Workbench

Markdown

The workbench is a persistent Python sandbox where your agent can write and execute code. It has access to all Composio tools programmatically, plus helper functions for calling LLMs, uploading files, and making API requests. State persists across calls within a session. The COMPOSIO_REMOTE_BASH_TOOL meta tool also runs commands in the same sandbox.

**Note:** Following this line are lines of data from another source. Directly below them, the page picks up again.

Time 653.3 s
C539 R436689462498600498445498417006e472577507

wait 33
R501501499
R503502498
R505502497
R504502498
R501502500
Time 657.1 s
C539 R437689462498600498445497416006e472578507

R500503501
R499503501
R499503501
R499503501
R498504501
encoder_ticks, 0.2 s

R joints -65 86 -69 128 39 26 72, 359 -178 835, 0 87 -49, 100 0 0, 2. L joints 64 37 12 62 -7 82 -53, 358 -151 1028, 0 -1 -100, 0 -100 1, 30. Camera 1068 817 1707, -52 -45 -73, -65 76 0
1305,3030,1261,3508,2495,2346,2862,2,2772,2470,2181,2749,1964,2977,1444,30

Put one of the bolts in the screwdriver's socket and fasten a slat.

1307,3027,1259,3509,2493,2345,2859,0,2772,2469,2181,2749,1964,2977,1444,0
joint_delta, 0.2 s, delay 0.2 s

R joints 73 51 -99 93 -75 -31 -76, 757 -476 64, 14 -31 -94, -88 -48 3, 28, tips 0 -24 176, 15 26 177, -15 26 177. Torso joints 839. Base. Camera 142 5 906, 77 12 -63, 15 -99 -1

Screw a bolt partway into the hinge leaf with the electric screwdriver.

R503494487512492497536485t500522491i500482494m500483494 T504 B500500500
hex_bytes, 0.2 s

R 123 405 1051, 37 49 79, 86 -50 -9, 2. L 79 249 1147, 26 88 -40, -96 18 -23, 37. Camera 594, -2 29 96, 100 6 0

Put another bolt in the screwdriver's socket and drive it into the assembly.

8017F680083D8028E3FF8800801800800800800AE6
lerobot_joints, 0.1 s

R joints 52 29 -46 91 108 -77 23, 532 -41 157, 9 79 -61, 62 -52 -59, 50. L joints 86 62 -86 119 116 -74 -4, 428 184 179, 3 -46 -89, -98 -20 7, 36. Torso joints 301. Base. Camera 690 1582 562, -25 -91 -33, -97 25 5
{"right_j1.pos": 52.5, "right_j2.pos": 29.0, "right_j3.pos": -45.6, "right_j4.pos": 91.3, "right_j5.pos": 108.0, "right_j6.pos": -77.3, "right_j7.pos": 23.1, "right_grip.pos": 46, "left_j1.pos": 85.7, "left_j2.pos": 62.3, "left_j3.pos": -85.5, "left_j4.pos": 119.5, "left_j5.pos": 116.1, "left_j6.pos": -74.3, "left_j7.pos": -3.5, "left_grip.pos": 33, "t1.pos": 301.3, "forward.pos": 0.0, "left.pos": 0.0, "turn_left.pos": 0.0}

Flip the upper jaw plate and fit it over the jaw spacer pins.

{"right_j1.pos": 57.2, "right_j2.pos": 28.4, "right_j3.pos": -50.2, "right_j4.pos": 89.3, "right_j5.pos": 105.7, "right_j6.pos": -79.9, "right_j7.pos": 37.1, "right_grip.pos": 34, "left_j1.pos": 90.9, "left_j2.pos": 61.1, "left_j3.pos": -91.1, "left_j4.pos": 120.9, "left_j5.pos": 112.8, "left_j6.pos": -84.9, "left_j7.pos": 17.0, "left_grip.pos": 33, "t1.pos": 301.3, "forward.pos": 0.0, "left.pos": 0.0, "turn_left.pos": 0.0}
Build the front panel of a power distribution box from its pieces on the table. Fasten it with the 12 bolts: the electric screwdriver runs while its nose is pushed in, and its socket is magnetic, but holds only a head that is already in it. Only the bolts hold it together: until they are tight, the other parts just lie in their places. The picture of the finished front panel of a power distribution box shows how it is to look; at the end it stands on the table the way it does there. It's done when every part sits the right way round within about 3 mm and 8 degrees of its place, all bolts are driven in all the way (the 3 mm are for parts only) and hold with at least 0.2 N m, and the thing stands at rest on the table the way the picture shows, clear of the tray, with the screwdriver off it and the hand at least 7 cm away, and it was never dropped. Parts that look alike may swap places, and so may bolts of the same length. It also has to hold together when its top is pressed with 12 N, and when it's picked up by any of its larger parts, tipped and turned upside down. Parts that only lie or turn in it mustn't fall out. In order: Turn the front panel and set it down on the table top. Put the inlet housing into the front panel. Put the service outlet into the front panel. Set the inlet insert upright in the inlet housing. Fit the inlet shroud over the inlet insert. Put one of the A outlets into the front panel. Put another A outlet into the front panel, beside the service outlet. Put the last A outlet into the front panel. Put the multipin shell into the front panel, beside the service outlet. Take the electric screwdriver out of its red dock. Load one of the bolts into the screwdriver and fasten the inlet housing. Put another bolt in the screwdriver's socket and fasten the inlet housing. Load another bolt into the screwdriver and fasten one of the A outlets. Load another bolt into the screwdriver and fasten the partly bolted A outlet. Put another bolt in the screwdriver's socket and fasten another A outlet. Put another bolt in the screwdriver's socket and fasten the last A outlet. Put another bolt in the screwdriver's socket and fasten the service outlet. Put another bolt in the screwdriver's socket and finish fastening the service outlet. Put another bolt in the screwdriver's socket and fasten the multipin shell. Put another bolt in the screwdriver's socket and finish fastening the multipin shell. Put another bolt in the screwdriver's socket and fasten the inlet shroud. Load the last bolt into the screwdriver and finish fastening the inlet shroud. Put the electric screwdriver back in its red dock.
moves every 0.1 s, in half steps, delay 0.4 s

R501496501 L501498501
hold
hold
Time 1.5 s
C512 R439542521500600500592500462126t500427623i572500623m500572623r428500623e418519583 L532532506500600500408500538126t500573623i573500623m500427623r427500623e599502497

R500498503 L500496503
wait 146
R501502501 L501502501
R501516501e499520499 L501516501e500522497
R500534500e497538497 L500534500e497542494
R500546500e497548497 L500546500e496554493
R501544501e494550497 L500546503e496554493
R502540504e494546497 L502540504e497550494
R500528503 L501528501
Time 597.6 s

The workbench is part of the meta tools system. It's available when you create sessions, not when executing tools directly.

Where it fits

Your agent starts with SEARCH_TOOLS to find the right tools, then uses MULTI_EXECUTE for straightforward calls. When the task involves bulk operations, data transformations, or multi-step logic, the agent uses COMPOSIO_REMOTE_WORKBENCH instead.

What the sandbox provides

Built-in helpers

These functions are pre-initialized in every sandbox:

HelperWhat it does
run_composio_toolExecute any Composio tool (e.g., GMAIL_SEND_EMAIL, SLACK_SEND_MESSAGE) and get structured results
invoke_llmCall an LLM for classification, summarization, content generation, or data extraction
upload_local_fileUpload generated files (reports, CSVs, images) to cloud storage and get a download URL
proxy_executeMake direct API calls to connected services when no pre-built tool exists
web_searchSearch the web and return results for research or data enrichment
smart_file_extractExtract text from PDFs, images, and other file formats in the sandbox

Libraries

Common packages like pandas, numpy, matplotlib, Pillow, PyTorch, and reportlab are pre-installed. Beyond these, the workbench maintains a list of supported packages and their dependencies. If the agent uses a package that isn't already installed, the workbench attempts to install it automatically.

Error correction

The workbench corrects common mistakes in the code your agent generates. For example, if a script accesses result["apiKey"] but the actual field name is api_key, the workbench resolves the mismatch instead of failing.

Persistent state

The sandbox runs as a persistent Jupyter notebook. Variables, imports, files, and in-memory state from one call are available in the next.

Common patterns

Bulk operations across apps

Some tasks touch hundreds of items across services. Say you need to triage 150 unread emails. The agent writes a workbench script: classify each email with invoke_llm, apply Gmail labels with run_composio_tool, and log results to a Google sheet.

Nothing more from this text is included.